#TDMiner C++: Frequent episode mining with inter-event gap constraints.
Usage: tdminer [ht:i:m:sxcdz:o:f:] eventsfile outcomefile [min_supp]
eventsfile file, that contains the event stream
outcomefile file to write the outcome
min_supp support threshold (default 0.0100)
Basic options:
-h Gives this help display.
-t <num> Specifies the number of pthreads (default 1).
-i <intervalfile> Specifies the interval file (default ivl.txt).
See example ivl.txt for format
-m <num> Specifies the maximum level up to which mining is done.
(default -1 i.e. no limit). Level corresponds to episode size.
-s Specifies minimum support as a ratio of #occurrences to total time span.

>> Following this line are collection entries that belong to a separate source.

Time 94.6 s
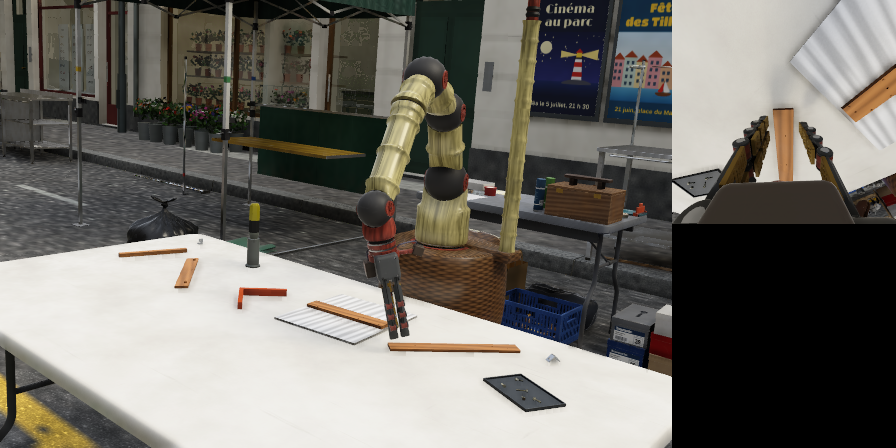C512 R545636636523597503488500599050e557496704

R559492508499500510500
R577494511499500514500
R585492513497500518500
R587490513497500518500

By default minimum support is the ratio of #occurrences
to total number of events in the data.
-x Turn off pre-count pruning heuristics.
-c Takes the first column as customer id
and prevents patterns from crossing over across customers..
-d Enables duration of events. Reads the last column as end time of an event
-z <num> Set the list size for storing time stamps.
-o <epsfile> Counts the episodes specified in <epsfile>.
The result of counting is stored in <outcomefile>.
-f <occurfile> Specifies the file into which episode occurrences are written.
This works only in conjunction with -o
The occurrences are output as <episode_index> : <list of time stamps>.
Mining Example:
$ tdminer sample_stream.csv test_episodes.txt 0.01
Counting example:
$ tdminer -o eps.txt -f occurrences.txt sample_stream.csv episodes-out.txt
"eps.txt" contains the episodes to count. Note currently only episode of
the same size are supported.
Dependencies: PThreads library